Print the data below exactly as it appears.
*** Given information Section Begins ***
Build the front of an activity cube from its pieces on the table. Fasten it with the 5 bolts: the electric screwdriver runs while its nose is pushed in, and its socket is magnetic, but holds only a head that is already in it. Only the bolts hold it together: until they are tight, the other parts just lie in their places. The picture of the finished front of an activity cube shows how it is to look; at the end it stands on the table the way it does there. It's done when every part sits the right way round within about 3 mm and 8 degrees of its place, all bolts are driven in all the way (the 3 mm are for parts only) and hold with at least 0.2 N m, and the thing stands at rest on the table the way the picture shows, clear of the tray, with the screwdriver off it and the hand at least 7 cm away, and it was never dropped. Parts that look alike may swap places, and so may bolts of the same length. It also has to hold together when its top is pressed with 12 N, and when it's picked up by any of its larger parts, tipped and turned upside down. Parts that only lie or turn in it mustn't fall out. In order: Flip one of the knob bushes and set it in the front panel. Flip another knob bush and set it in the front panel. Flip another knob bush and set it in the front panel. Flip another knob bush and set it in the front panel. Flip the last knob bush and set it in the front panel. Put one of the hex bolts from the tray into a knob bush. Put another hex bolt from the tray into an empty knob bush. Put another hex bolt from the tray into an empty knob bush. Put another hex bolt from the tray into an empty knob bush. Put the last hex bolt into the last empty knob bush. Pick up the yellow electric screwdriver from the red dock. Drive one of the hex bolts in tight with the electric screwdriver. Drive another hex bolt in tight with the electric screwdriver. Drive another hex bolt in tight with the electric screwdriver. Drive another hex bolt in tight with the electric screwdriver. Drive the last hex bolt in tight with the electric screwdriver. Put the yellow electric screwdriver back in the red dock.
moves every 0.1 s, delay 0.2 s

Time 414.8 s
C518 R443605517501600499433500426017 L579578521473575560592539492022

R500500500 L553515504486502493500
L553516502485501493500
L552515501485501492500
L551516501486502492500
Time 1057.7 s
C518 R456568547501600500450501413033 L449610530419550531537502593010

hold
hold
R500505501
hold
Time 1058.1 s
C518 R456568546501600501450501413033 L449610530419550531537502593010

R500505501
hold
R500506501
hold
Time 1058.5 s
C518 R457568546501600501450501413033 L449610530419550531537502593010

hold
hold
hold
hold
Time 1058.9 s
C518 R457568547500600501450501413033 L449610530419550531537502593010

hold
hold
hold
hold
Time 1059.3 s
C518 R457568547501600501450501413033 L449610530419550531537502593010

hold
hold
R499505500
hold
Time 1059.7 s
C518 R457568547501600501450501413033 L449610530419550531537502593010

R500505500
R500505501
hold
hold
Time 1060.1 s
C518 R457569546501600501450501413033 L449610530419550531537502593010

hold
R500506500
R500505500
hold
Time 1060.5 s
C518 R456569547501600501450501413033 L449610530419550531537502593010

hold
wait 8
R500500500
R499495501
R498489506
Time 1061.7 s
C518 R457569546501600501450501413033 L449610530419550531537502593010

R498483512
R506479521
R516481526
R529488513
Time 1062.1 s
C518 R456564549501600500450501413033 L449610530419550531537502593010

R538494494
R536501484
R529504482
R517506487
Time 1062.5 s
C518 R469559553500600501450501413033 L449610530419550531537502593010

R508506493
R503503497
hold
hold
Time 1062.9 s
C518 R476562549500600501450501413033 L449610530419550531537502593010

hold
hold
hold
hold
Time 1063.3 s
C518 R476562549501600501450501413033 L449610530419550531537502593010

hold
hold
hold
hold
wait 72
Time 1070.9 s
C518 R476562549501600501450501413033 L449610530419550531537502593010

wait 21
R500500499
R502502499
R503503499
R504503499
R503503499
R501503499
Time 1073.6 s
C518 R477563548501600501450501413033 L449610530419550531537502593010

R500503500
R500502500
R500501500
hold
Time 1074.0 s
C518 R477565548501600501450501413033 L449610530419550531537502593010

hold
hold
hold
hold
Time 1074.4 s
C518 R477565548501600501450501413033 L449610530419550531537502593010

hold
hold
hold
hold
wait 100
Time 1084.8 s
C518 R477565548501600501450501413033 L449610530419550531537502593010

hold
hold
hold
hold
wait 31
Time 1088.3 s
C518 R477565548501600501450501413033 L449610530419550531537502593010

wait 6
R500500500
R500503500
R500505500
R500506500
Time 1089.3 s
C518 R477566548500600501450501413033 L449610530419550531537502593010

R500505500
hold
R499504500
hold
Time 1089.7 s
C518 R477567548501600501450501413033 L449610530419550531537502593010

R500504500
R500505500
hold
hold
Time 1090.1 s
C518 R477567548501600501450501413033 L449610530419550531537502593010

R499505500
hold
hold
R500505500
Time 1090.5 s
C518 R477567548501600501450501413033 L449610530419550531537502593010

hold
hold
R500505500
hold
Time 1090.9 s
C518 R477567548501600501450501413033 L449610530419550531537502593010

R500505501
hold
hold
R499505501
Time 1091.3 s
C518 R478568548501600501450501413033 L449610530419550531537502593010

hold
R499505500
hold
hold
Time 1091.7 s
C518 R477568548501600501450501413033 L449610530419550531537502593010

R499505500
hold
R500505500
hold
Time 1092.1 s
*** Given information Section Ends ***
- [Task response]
Build the front of an activity cube from its pieces on the table. Fasten it with the 5 bolts: the electric screwdriver runs while its nose is pushed in, and its socket is magnetic, but holds only a head that is already in it. Only the bolts hold it together: until they are tight, the other parts just lie in their places. The picture of the finished front of an activity cube shows how it is to look; at the end it stands on the table the way it does there. It's done when every part sits the right way round within about 3 mm and 8 degrees of its place, all bolts are driven in all the way (the 3 mm are for parts only) and hold with at least 0.2 N m, and the thing stands at rest on the table the way the picture shows, clear of the tray, with the screwdriver off it and the hand at least 7 cm away, and it was never dropped. Parts that look alike may swap places, and so may bolts of the same length. It also has to hold together when its top is pressed with 12 N, and when it's picked up by any of its larger parts, tipped and turned upside down. Parts that only lie or turn in it mustn't fall out. In order: Flip one of the knob bushes and set it in the front panel. Flip another knob bush and set it in the front panel. Flip another knob bush and set it in the front panel. Flip another knob bush and set it in the front panel. Flip the last knob bush and set it in the front panel. Put one of the hex bolts from the tray into a knob bush. Put another hex bolt from the tray into an empty knob bush. Put another hex bolt from the tray into an empty knob bush. Put another hex bolt from the tray into an empty knob bush. Put the last hex bolt into the last empty knob bush. Pick up the yellow electric screwdriver from the red dock. Drive one of the hex bolts in tight with the electric screwdriver. Drive another hex bolt in tight with the electric screwdriver. Drive another hex bolt in tight with the electric screwdriver. Drive another hex bolt in tight with the electric screwdriver. Drive the last hex bolt in tight with the electric screwdriver. Put the yellow electric screwdriver back in the red dock.
moves every 0.1 s, delay 0.2 s

Time 414.8 s
C518 R443605517501600499433500426017 L579578521473575560592539492022

R500500500 L553515504486502493500
L553516502485501493500
L552515501485501492500
L551516501486502492500
Time 1057.7 s
C518 R456568547501600500450501413033 L449610530419550531537502593010

hold
hold
R500505501
hold
Time 1058.1 s
C518 R456568546501600501450501413033 L449610530419550531537502593010

R500505501
hold
R500506501
hold
Time 1058.5 s
C518 R457568546501600501450501413033 L449610530419550531537502593010

hold
hold
hold
hold
Time 1058.9 s
C518 R457568547500600501450501413033 L449610530419550531537502593010

hold
hold
hold
hold
Time 1059.3 s
C518 R457568547501600501450501413033 L449610530419550531537502593010

hold
hold
R499505500
hold
Time 1059.7 s
C518 R457568547501600501450501413033 L449610530419550531537502593010

R500505500
R500505501
hold
hold
Time 1060.1 s
C518 R457569546501600501450501413033 L449610530419550531537502593010

hold
R500506500
R500505500
hold
Time 1060.5 s
C518 R456569547501600501450501413033 L449610530419550531537502593010

hold
wait 8
R500500500
R499495501
R498489506
Time 1061.7 s
C518 R457569546501600501450501413033 L449610530419550531537502593010

R498483512
R506479521
R516481526
R529488513
Time 1062.1 s
C518 R456564549501600500450501413033 L449610530419550531537502593010

R538494494
R536501484
R529504482
R517506487
Time 1062.5 s
C518 R469559553500600501450501413033 L449610530419550531537502593010

R508506493
R503503497
hold
hold
Time 1062.9 s
C518 R476562549500600501450501413033 L449610530419550531537502593010

hold
hold
hold
hold
Time 1063.3 s
C518 R476562549501600501450501413033 L449610530419550531537502593010

hold
hold
hold
hold
wait 72
Time 1070.9 s
C518 R476562549501600501450501413033 L449610530419550531537502593010

wait 21
R500500499
R502502499
R503503499
R504503499
R503503499
R501503499
Time 1073.6 s
C518 R477563548501600501450501413033 L449610530419550531537502593010

R500503500
R500502500
R500501500
hold
Time 1074.0 s
C518 R477565548501600501450501413033 L449610530419550531537502593010

hold
hold
hold
hold
Time 1074.4 s
C518 R477565548501600501450501413033 L449610530419550531537502593010

hold
hold
hold
hold
wait 100
Time 1084.8 s
C518 R477565548501600501450501413033 L449610530419550531537502593010

hold
hold
hold
hold
wait 31
Time 1088.3 s
C518 R477565548501600501450501413033 L449610530419550531537502593010

wait 6
R500500500
R500503500
R500505500
R500506500
Time 1089.3 s
C518 R477566548500600501450501413033 L449610530419550531537502593010

R500505500
hold
R499504500
hold
Time 1089.7 s
C518 R477567548501600501450501413033 L449610530419550531537502593010

R500504500
R500505500
hold
hold
Time 1090.1 s
C518 R477567548501600501450501413033 L449610530419550531537502593010

R499505500
hold
hold
R500505500
Time 1090.5 s
C518 R477567548501600501450501413033 L449610530419550531537502593010

hold
hold
R500505500
hold
Time 1090.9 s
C518 R477567548501600501450501413033 L449610530419550531537502593010

R500505501
hold
hold
R499505501
Time 1091.3 s
C518 R478568548501600501450501413033 L449610530419550531537502593010

hold
R499505500
hold
hold
Time 1091.7 s
C518 R477568548501600501450501413033 L449610530419550531537502593010

R499505500
hold
R500505500
hold
Time 1092.1 s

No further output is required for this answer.